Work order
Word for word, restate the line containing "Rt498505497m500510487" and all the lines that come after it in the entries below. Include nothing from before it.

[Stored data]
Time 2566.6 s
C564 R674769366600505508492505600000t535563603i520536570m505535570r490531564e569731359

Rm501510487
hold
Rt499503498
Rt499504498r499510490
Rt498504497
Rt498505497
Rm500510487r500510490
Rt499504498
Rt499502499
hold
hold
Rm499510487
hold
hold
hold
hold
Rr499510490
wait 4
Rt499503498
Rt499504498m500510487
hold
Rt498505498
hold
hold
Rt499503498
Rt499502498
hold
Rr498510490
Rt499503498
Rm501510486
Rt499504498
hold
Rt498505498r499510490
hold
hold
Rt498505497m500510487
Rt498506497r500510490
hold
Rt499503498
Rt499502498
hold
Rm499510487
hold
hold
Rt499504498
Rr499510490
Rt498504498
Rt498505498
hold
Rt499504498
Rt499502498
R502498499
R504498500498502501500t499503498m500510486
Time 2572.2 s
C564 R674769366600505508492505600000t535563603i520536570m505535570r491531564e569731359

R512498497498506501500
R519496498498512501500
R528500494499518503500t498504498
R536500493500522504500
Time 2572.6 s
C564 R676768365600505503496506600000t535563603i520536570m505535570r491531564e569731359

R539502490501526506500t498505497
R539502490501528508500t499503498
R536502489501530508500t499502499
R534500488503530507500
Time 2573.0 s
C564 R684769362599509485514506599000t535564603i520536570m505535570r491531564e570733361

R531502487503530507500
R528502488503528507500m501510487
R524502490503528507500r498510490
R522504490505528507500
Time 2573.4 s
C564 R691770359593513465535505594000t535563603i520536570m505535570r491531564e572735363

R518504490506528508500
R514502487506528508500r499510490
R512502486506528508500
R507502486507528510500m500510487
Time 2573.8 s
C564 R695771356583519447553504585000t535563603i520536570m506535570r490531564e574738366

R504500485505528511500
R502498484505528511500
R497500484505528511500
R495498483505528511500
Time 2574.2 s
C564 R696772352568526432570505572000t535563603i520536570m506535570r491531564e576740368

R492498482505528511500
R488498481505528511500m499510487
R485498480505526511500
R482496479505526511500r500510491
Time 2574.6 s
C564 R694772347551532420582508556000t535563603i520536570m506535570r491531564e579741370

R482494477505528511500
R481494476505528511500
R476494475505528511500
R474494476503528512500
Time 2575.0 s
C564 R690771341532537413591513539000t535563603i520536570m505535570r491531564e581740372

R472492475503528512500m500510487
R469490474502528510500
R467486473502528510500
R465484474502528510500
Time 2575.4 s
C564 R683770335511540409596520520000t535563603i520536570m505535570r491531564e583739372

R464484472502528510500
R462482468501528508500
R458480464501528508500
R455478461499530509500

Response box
Rt498505497m500510487
Rt498506497r500510490
hold
Rt499503498
Rt499502498
hold
Rm499510487
hold
hold
Rt499504498
Rr499510490
Rt498504498
Rt498505498
hold
Rt499504498
Rt499502498
R502498499
R504498500498502501500t499503498m500510486
Time 2572.2 s
C564 R674769366600505508492505600000t535563603i520536570m505535570r491531564e569731359

R512498497498506501500
R519496498498512501500
R528500494499518503500t498504498
R536500493500522504500
Time 2572.6 s
C564 R676768365600505503496506600000t535563603i520536570m505535570r491531564e569731359

R539502490501526506500t498505497
R539502490501528508500t499503498
R536502489501530508500t499502499
R534500488503530507500
Time 2573.0 s
C564 R684769362599509485514506599000t535564603i520536570m505535570r491531564e570733361

R531502487503530507500
R528502488503528507500m501510487
R524502490503528507500r498510490
R522504490505528507500
Time 2573.4 s
C564 R691770359593513465535505594000t535563603i520536570m505535570r491531564e572735363

R518504490506528508500
R514502487506528508500r499510490
R512502486506528508500
R507502486507528510500m500510487
Time 2573.8 s
C564 R695771356583519447553504585000t535563603i520536570m506535570r490531564e574738366

R504500485505528511500
R502498484505528511500
R497500484505528511500
R495498483505528511500
Time 2574.2 s
C564 R696772352568526432570505572000t535563603i520536570m506535570r491531564e576740368

R492498482505528511500
R488498481505528511500m499510487
R485498480505526511500
R482496479505526511500r500510491
Time 2574.6 s
C564 R694772347551532420582508556000t535563603i520536570m506535570r491531564e579741370

R482494477505528511500
R481494476505528511500
R476494475505528511500
R474494476503528512500
Time 2575.0 s
C564 R690771341532537413591513539000t535563603i520536570m505535570r491531564e581740372

R472492475503528512500m500510487
R469490474502528510500
R467486473502528510500
R465484474502528510500
Time 2575.4 s
C564 R683770335511540409596520520000t535563603i520536570m505535570r491531564e583739372

R464484472502528510500
R462482468501528508500
R458480464501528508500
R455478461499530509500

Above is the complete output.